For the project, I partnered with young adults from the Sicangu Youth Council. I got a letter of support from a tribal council member, as well as the tribal president. We worked together, along with various experts across Indian Country, to develop a written survey and distribution plan. I made an initial trip out to Rosebud to connect with my sources and build rapport before beginning the boot-on-the group-survey work. After that initial trip, I wrote an article explaining my project as a precursor to my second visit. Despite a few months of COVID delays, the project was set in motion.
We hit a significant roadblock when a tribal member who had read my precursor article got in touch. They were concerned about my work, and, ultimately, after consulting with the tribal attorney and various council members, it was determined that I should wait until an institutional review board was in place at the tribe.
Ultimately, given my already delayed timeline from COVID, I pivoted the project. Instead of collecting our own data, I relied heavily on narrative storytelling and the preexisting data to follow through on my three-part series.
Here’s what I learned in the process:
You don’t always have to reinvent the wheel: While the data I used wasn’t as new or perhaps as impactful as I originally imagined it would be, it still served as the branches that my narrative upon. You don’t always have to reinvent the wheel, or create your own data.
Work with tribes that already have an Institutional Review Boards in place: If you are intending to do data collection, this will protect both the tribal citizens, as well as yourself. Institutional Review Boards review research proposals to determine if ethical principles are in place to protect human subjects. An IRB has the authority to approve, disapprove or require modifications to projects.
Defer to Native experts for best practices: The Urban Indian Health Institute, a Tribal Epidemiology Center, has created a comprehensive guide for methods to collect, analyze, and present data on Alaska Native and Native American populations that are grounded in Indigenous values.
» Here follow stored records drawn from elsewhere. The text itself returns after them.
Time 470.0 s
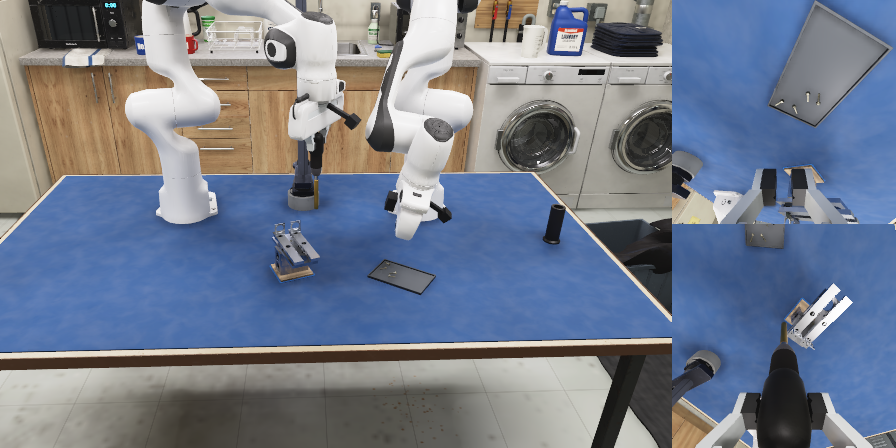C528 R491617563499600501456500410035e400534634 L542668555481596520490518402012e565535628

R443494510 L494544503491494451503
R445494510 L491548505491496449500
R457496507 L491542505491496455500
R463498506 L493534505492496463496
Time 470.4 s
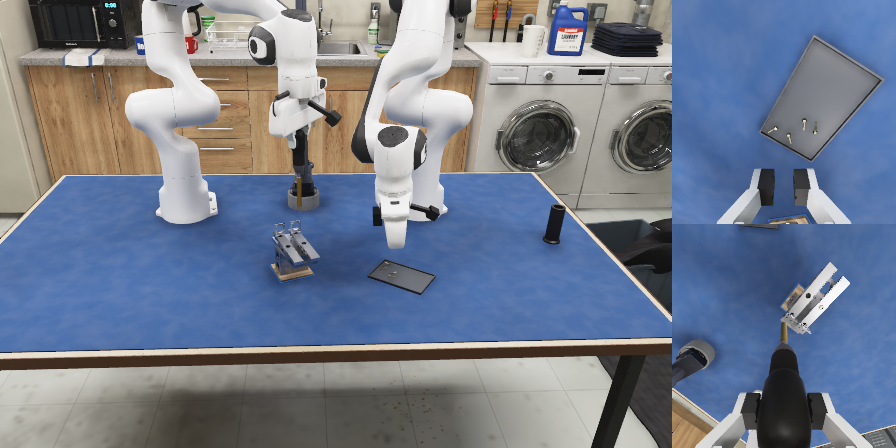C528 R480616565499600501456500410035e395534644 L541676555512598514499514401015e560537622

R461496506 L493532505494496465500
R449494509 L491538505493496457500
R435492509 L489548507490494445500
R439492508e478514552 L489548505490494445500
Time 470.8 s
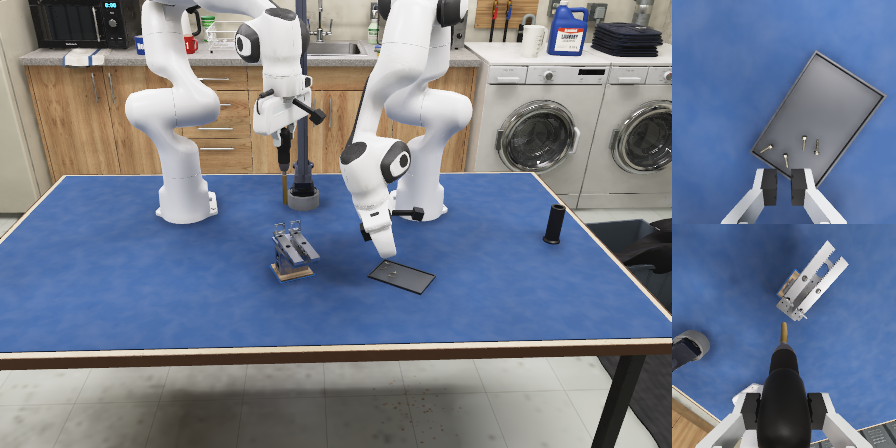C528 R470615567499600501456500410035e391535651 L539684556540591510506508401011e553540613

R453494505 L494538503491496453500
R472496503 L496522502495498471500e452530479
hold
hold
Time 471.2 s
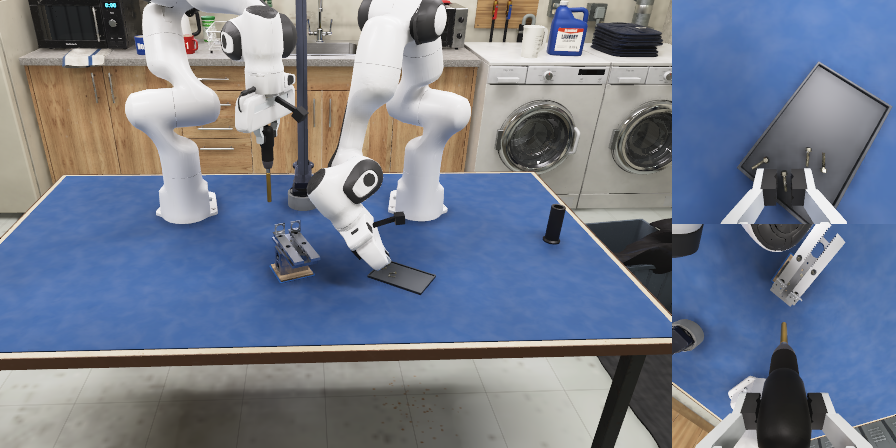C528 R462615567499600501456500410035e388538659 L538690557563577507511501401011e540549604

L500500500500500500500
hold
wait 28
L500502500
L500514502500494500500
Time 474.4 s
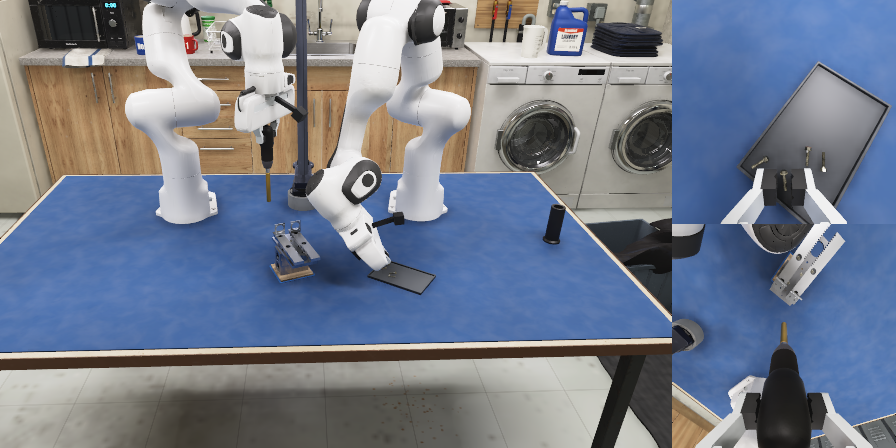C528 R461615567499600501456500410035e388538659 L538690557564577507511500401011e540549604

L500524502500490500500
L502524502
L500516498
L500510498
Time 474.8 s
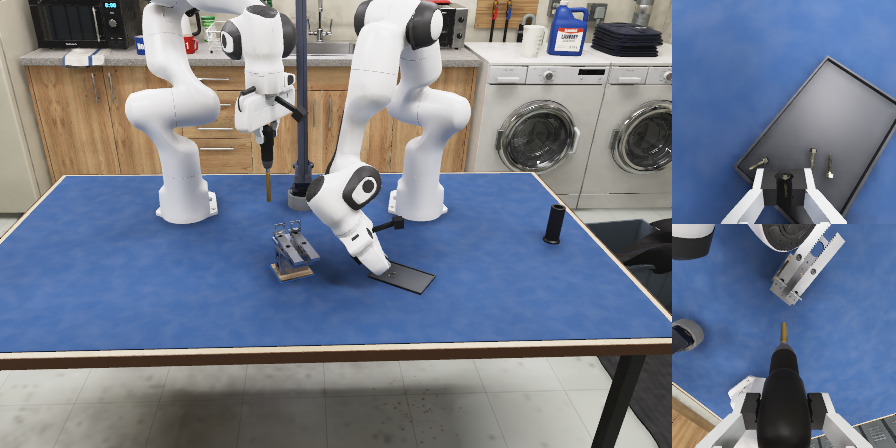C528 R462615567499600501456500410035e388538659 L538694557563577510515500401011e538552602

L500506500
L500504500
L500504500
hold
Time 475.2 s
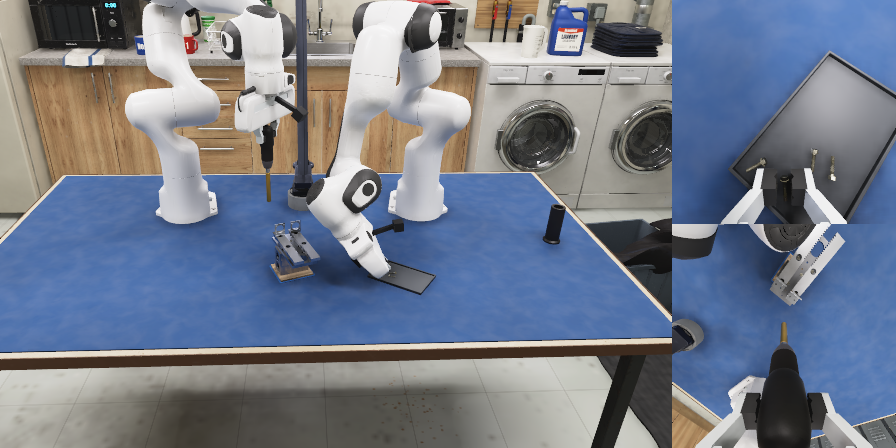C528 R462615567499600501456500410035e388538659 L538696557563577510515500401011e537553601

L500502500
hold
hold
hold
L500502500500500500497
I also ran my survey by Native academics and practitioners who had done some similar work for feedback and suggestions.
Prioritize relationship building: I’m most proud of the rapport I was able to build with the sources I worked with for this project. I didn’t jeopardize those relationships by pushing a survey that a powerful tribal member was against.
Pivoting isn’t the same as giving up: Just because this survey didn’t work out for this project doesn’t mean that it never will. When an IRB is in place with the tribe, I will have the relationships, framework, and continued buy-in from many tribal members to bring a proposal forward again. As for my project, I was still able to produce three longform narrative pieces that followed each of the surviving generations of the boarding school era — survivors, their children, and their children’s children — through the lens of intergenerational trauma and resiliency.
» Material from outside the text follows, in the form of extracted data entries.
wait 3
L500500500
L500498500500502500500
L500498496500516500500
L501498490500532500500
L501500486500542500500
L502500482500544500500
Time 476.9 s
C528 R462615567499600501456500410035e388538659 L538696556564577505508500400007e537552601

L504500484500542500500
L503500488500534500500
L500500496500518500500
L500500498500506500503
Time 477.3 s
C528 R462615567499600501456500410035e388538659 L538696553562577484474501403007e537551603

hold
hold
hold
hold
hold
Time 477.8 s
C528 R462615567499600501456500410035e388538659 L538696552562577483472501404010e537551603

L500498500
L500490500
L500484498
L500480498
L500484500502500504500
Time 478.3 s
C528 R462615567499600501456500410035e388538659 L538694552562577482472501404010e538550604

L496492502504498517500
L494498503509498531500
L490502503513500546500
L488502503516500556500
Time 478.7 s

Sometimes general data is better than no data: I relied heavily on non-racially specific data. It’s not ideal, but I felt it went further to illustrate the points of my reporting than solely relying on interviews.
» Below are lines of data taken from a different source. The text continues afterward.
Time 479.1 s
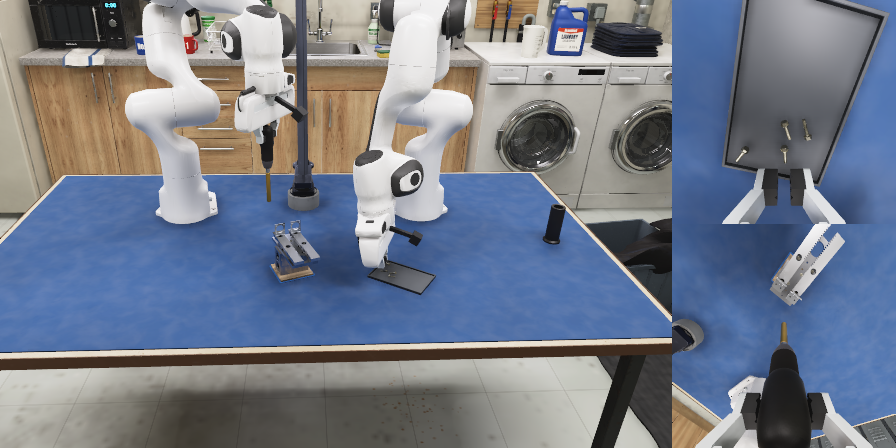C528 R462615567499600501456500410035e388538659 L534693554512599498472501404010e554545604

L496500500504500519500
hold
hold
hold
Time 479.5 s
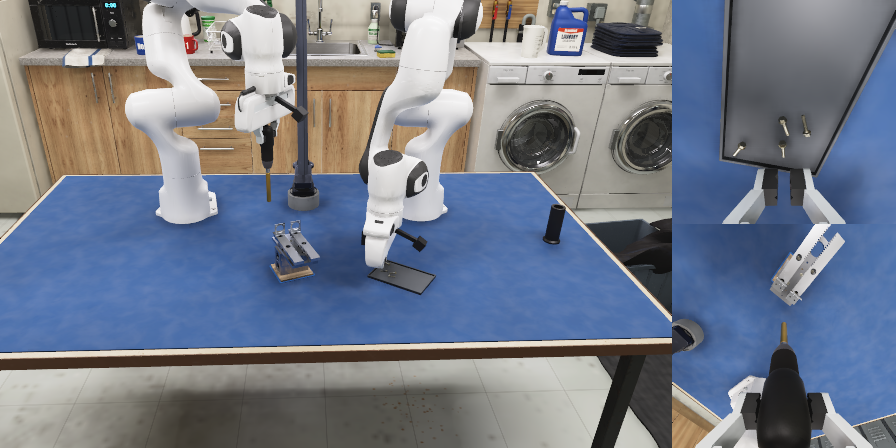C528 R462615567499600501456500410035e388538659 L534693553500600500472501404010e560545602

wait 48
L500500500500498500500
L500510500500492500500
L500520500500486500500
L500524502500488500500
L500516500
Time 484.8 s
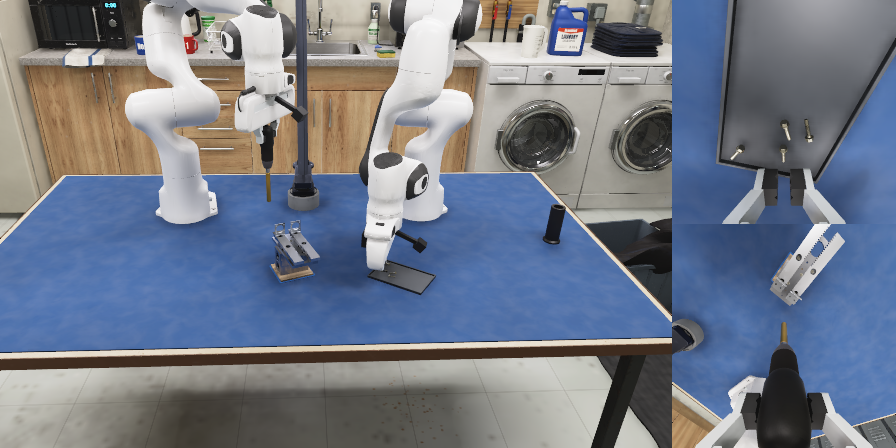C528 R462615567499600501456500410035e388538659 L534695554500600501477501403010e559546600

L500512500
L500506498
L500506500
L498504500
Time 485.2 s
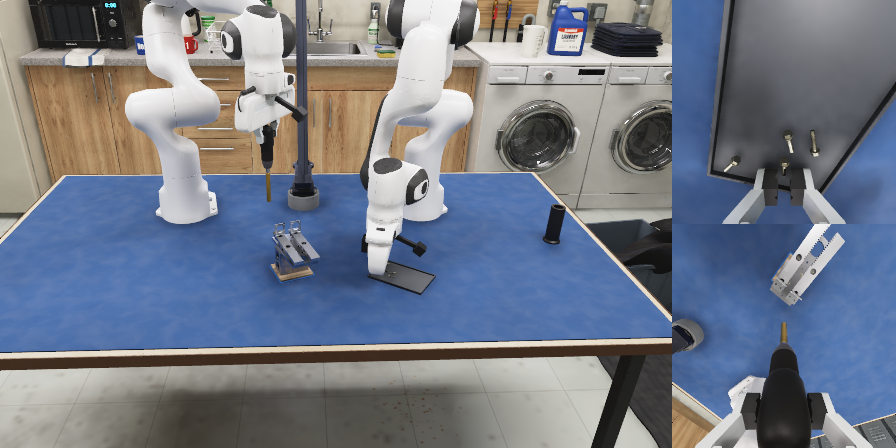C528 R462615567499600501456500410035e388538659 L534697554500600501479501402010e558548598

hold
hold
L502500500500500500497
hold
If you’re dealing with Indian Health Services, request data ASAP. Like, yesterday. The Indian Health Service — the federal agency that delivers health services to members from all 574 federally recognized tribes — is severely underfunded, and record requests can take months. My own records request took nine months and, in the end, I was told that IHS did not have the basic data I was seeking.
Respect tribal sovereignty: Above all, respect that tribal nations are sovereign, and treat their information as such. Ensure that tribes have access to and ownership of their data, and that they approve of how you intend to use it for your reporting.